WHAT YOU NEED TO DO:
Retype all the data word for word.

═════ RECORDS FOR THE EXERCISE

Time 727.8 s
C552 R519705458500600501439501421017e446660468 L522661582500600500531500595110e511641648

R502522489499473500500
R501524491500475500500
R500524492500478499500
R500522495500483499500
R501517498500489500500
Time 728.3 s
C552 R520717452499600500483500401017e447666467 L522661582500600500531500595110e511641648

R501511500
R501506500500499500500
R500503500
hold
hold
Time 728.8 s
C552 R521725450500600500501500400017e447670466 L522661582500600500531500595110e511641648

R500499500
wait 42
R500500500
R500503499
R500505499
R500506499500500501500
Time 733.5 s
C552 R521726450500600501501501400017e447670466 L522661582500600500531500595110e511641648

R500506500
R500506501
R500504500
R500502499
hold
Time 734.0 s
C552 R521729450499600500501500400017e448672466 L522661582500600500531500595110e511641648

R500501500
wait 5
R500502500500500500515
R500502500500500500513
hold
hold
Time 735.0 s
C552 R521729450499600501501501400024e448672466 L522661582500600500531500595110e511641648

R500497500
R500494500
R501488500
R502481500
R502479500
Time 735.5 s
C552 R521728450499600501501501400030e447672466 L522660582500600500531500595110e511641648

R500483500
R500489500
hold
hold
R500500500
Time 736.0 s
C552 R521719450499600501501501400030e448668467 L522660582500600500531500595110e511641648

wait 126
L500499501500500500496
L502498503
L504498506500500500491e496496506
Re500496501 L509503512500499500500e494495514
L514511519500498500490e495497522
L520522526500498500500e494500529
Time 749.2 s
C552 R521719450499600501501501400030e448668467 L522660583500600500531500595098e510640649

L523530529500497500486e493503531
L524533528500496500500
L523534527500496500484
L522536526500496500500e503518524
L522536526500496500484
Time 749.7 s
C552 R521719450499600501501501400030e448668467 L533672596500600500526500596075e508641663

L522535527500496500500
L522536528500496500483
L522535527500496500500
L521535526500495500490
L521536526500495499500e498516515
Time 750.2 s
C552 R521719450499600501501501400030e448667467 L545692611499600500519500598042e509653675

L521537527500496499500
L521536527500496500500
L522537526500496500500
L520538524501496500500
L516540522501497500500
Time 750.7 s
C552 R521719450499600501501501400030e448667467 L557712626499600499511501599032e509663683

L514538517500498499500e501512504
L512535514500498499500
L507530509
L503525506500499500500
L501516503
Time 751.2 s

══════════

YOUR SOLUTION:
Time 727.8 s
C552 R519705458500600501439501421017e446660468 L522661582500600500531500595110e511641648

R502522489499473500500
R501524491500475500500
R500524492500478499500
R500522495500483499500
R501517498500489500500
Time 728.3 s
C552 R520717452499600500483500401017e447666467 L522661582500600500531500595110e511641648

R501511500
R501506500500499500500
R500503500
hold
hold
Time 728.8 s
C552 R521725450500600500501500400017e447670466 L522661582500600500531500595110e511641648

R500499500
wait 42
R500500500
R500503499
R500505499
R500506499500500501500
Time 733.5 s
C552 R521726450500600501501501400017e447670466 L522661582500600500531500595110e511641648

R500506500
R500506501
R500504500
R500502499
hold
Time 734.0 s
C552 R521729450499600500501500400017e448672466 L522661582500600500531500595110e511641648

R500501500
wait 5
R500502500500500500515
R500502500500500500513
hold
hold
Time 735.0 s
C552 R521729450499600501501501400024e448672466 L522661582500600500531500595110e511641648

R500497500
R500494500
R501488500
R502481500
R502479500
Time 735.5 s
C552 R521728450499600501501501400030e447672466 L522660582500600500531500595110e511641648

R500483500
R500489500
hold
hold
R500500500
Time 736.0 s
C552 R521719450499600501501501400030e448668467 L522660582500600500531500595110e511641648

wait 126
L500499501500500500496
L502498503
L504498506500500500491e496496506
Re500496501 L509503512500499500500e494495514
L514511519500498500490e495497522
L520522526500498500500e494500529
Time 749.2 s
C552 R521719450499600501501501400030e448668467 L522660583500600500531500595098e510640649

L523530529500497500486e493503531
L524533528500496500500
L523534527500496500484
L522536526500496500500e503518524
L522536526500496500484
Time 749.7 s
C552 R521719450499600501501501400030e448668467 L533672596500600500526500596075e508641663

L522535527500496500500
L522536528500496500483
L522535527500496500500
L521535526500495500490
L521536526500495499500e498516515
Time 750.2 s
C552 R521719450499600501501501400030e448667467 L545692611499600500519500598042e509653675

L521537527500496499500
L521536527500496500500
L522537526500496500500
L520538524501496500500
L516540522501497500500
Time 750.7 s
C552 R521719450499600501501501400030e448667467 L557712626499600499511501599032e509663683

L514538517500498499500e501512504
L512535514500498499500
L507530509
L503525506500499500500
L501516503
Time 751.2 s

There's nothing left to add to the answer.